Climate change does not start wildfires, but it creates the conditions that make these extreme events more frequent and severe. Across the globe, other countries have also experienced the impacts. Australia had unprecedented bushfires during its hot season six months ago, and Russia is currently fighting widespread fires in the boreal forests of Siberia. Ironically, the burning trees release more carbon into the atmosphere and thaw the methane-rich permafrost in the Arctic, adding to the heat-trapping pollution that is already making conditions worse.

The dryness that facilitates wildfires comes about from a combination of declining rainfall and hotter temperatures. After a strong start to the winter snow season, Colorado saw a sudden drop in precipitation during the spring. To make matters worse, the monsoon pattern that normally moistens and cools the Southwest never materialized, drying out the region for the third year in a row. These dry conditions were compounded by record heat through most of the West, bringing temperatures to nearly 130 degrees in Death Valley, California. About half of the reduced flow of the Colorado River over the past century is attributed to evaporation from higher temperatures rather than reduced precipitation.

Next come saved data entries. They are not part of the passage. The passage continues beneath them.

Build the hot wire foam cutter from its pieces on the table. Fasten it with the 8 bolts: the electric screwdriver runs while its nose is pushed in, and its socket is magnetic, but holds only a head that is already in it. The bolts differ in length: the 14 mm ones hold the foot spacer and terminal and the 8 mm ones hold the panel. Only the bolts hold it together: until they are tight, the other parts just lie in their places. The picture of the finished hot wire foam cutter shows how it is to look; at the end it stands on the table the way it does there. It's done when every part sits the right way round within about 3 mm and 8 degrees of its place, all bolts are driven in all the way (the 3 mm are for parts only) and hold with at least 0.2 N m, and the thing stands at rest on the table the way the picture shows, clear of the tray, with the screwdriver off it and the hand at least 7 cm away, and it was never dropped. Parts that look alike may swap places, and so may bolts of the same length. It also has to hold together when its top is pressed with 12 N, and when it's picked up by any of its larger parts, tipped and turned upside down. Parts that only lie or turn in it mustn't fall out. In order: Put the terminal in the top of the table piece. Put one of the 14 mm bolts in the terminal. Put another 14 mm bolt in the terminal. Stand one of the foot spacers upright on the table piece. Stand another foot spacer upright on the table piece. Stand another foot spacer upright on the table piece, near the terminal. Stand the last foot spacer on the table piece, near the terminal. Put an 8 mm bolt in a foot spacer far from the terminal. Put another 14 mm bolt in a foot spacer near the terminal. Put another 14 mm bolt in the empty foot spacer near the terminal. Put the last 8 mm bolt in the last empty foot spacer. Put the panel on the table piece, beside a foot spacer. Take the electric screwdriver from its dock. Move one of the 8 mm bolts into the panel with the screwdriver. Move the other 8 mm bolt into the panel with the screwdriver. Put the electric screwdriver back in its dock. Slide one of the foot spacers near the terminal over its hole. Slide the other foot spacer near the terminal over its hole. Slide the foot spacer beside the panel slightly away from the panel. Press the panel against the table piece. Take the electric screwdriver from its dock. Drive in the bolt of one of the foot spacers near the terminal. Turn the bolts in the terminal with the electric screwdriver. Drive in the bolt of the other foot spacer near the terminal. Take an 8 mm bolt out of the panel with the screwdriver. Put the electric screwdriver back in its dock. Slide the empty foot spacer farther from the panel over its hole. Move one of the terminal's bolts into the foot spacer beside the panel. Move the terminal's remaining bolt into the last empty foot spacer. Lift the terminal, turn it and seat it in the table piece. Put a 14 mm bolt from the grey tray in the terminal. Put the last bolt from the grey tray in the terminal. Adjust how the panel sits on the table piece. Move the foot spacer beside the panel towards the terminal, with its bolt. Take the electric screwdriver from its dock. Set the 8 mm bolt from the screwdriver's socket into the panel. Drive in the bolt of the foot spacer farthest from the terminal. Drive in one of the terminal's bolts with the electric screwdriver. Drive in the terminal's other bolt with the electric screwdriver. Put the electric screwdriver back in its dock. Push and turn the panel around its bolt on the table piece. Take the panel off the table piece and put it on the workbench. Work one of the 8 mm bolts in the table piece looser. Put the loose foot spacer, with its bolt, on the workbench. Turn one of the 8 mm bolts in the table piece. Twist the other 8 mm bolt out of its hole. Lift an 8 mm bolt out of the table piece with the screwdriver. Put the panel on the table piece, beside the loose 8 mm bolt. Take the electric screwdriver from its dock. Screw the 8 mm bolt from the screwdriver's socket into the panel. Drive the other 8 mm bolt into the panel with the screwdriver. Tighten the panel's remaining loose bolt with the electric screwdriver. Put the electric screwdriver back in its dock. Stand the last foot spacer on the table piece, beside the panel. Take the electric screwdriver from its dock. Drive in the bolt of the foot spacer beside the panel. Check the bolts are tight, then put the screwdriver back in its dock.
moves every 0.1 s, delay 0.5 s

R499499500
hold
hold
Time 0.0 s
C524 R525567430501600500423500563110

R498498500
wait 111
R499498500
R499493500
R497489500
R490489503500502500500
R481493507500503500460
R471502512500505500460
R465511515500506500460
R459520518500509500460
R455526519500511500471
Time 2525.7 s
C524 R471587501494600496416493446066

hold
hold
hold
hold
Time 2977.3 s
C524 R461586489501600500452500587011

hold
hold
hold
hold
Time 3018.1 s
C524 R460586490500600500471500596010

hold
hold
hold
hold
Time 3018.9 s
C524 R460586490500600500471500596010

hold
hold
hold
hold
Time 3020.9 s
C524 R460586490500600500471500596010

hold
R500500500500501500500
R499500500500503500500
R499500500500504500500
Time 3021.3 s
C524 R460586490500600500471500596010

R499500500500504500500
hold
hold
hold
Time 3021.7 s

“In Colorado, half the state is in severe or extreme drought conditions right now,” says Jennifer Balch, director of the Earth Lab at the University of Colorado Boulder. “Across the West, human-caused warming has effectively made fuels much drier and doubled the amount of Western forests that have burned since 1984.”

Smoke is the most visible impact of the new wildfire reality, but it affects more than just the view from your favorite mountain peak. The haze blocks sunlight during the day, and traps heat during the evening, so there are direct effects on the predicted temperatures downstream from the fires. There are also chemical reactions of the smoke in the atmosphere that have potential health impacts for firefighters near the blaze as well as kids at the school playground. When wildfires were smaller and less frequent, weather forecasters used simple rules of thumb to predict the local impacts of smoke on temperature and air quality. But with such events becoming increasingly common, a more sophisticated approach is needed.

The National Weather Service at NOAA can now include smoke in its forecasts, as an experimental add-on to its High Resolution Rapid Refresh (HRRR) weather model. The HRRR model provides the data for most of the local weather forecasts across the nation, and it produces 48-hour projections of local conditions for every square mile of the country. To be as accurate as possible, the predictions are updated every four hours. The addition of smoke to the HRRR model changes regional temperatures, which has an influence on larger-scale wind patterns, and the smoke interacts with wind and rain as it moves through the atmosphere.

“The first step in the process is for satellites to detect the presence of a new wildfire,” says Curtis Alexander, a scientist at NOAA who leads the development of the HRRR. “The model has the wherewithal of understanding how the winds are going to transport the smoke downstream and disperse it over a three-dimensional depiction of the atmosphere.”

The haze in Boulder was already thick in mid-August from the Colorado wildfires, especially the Williams Fork fire near Granby. At the same time, lightning from thunderstorms triggered hundreds of new fires in Northern California, bolstering the total of a million acres that had burned across the state. Within a week, the surge in haze from California made a noticeable contribution to Boulder’s air quality problems, and ground-level smoke from all of the Western wildfires stretched as far as Washington, D.C.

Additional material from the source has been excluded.